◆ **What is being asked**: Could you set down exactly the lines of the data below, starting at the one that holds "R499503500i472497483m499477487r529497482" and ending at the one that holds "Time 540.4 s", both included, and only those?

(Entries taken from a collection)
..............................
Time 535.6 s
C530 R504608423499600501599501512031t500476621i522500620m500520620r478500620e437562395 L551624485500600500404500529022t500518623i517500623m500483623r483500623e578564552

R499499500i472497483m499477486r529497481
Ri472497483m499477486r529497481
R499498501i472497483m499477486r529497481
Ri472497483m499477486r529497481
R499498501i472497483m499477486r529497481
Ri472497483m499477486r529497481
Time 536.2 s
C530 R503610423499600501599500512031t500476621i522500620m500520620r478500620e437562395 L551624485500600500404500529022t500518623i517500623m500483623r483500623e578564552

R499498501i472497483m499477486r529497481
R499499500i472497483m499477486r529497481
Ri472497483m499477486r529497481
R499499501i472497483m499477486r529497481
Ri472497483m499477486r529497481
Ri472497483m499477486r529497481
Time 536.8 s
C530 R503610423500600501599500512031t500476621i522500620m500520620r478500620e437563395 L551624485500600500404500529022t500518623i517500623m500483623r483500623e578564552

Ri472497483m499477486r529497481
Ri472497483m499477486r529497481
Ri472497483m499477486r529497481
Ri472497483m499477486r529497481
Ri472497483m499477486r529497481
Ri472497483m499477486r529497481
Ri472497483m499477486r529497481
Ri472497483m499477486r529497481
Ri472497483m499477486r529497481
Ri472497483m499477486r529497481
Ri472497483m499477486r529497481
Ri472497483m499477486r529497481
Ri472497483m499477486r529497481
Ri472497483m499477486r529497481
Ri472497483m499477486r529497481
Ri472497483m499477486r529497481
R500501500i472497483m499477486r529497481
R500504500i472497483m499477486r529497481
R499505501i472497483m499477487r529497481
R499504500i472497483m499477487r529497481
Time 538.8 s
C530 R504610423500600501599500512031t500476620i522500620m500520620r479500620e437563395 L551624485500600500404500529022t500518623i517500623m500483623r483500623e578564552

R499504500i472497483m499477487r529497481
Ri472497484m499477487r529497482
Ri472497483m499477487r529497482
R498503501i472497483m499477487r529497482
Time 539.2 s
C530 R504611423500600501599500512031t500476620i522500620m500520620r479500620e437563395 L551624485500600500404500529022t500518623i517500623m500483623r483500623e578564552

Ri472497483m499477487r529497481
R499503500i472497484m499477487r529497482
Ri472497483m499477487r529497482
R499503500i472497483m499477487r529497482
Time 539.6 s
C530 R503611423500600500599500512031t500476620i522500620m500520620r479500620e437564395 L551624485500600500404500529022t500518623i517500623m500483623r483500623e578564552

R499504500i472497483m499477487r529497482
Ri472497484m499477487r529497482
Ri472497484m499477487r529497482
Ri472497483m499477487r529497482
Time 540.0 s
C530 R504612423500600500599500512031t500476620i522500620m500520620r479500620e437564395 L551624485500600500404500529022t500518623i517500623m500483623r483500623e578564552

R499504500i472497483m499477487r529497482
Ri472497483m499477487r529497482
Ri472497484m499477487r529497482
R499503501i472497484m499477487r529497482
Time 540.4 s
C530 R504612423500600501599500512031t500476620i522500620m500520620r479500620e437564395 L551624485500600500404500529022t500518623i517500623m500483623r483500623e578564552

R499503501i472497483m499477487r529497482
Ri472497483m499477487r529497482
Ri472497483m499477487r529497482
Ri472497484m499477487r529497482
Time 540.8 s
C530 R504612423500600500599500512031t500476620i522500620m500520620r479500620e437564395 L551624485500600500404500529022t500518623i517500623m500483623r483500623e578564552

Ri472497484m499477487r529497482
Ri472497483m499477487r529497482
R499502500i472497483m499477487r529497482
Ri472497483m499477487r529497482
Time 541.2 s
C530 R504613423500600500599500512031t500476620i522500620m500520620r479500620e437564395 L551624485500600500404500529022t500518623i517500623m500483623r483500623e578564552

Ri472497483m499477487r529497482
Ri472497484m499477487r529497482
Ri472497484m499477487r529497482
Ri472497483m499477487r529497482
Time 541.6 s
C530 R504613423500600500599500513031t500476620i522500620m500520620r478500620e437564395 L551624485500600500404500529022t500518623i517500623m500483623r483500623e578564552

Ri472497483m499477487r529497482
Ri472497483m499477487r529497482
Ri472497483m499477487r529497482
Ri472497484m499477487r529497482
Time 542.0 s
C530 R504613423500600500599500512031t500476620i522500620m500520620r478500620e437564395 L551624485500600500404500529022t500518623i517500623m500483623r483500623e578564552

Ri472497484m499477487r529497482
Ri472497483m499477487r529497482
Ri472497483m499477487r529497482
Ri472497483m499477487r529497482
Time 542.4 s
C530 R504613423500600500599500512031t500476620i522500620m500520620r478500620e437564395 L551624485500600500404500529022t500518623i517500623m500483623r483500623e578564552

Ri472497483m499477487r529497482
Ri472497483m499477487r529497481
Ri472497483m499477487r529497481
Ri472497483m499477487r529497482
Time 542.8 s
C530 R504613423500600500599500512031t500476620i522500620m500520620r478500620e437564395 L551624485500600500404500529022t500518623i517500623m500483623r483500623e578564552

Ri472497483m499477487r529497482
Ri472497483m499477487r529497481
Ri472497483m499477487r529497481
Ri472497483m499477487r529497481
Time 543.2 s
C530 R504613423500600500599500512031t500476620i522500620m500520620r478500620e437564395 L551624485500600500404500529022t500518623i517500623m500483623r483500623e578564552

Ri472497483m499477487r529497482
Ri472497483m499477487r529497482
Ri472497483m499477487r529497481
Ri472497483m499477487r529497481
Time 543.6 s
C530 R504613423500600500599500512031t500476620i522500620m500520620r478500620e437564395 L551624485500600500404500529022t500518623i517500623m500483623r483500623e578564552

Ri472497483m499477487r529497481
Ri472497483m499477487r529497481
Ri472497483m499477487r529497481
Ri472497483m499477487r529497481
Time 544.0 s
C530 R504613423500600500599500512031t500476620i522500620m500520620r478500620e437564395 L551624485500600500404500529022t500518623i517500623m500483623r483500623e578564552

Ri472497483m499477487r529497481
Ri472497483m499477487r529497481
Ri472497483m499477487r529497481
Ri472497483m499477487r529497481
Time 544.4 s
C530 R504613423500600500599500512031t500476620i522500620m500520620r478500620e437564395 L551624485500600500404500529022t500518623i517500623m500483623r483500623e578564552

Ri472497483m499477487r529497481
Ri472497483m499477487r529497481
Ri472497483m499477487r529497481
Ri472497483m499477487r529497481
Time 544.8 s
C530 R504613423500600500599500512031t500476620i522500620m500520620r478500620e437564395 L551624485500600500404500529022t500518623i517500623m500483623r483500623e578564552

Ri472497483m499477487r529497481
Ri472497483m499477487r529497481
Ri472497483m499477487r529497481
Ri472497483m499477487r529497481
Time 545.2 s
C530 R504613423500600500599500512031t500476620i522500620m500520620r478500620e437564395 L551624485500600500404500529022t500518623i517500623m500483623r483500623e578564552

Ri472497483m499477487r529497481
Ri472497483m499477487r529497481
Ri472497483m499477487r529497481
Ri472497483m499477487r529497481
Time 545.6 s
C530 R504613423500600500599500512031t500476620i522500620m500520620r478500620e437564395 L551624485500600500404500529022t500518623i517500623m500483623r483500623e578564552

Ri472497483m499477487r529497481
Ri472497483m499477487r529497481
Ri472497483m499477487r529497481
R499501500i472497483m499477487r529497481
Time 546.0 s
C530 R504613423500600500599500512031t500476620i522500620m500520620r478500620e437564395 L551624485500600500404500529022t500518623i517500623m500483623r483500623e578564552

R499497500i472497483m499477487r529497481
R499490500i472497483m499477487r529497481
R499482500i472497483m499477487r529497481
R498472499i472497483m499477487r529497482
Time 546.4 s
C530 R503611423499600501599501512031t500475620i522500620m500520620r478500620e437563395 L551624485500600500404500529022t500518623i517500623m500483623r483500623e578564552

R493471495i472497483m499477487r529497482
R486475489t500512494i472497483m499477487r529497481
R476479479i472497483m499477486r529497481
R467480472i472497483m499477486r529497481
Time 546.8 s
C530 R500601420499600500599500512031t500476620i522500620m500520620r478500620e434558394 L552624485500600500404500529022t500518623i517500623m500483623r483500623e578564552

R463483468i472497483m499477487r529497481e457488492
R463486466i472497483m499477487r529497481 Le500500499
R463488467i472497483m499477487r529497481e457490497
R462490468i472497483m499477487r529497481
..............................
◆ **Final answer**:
R499503500i472497483m499477487r529497482
Time 539.6 s
C530 R503611423500600500599500512031t500476620i522500620m500520620r479500620e437564395 L551624485500600500404500529022t500518623i517500623m500483623r483500623e578564552

R499504500i472497483m499477487r529497482
Ri472497484m499477487r529497482
Ri472497484m499477487r529497482
Ri472497483m499477487r529497482
Time 540.0 s
C530 R504612423500600500599500512031t500476620i522500620m500520620r479500620e437564395 L551624485500600500404500529022t500518623i517500623m500483623r483500623e578564552

R499504500i472497483m499477487r529497482
Ri472497483m499477487r529497482
Ri472497484m499477487r529497482
R499503501i472497484m499477487r529497482
Time 540.4 s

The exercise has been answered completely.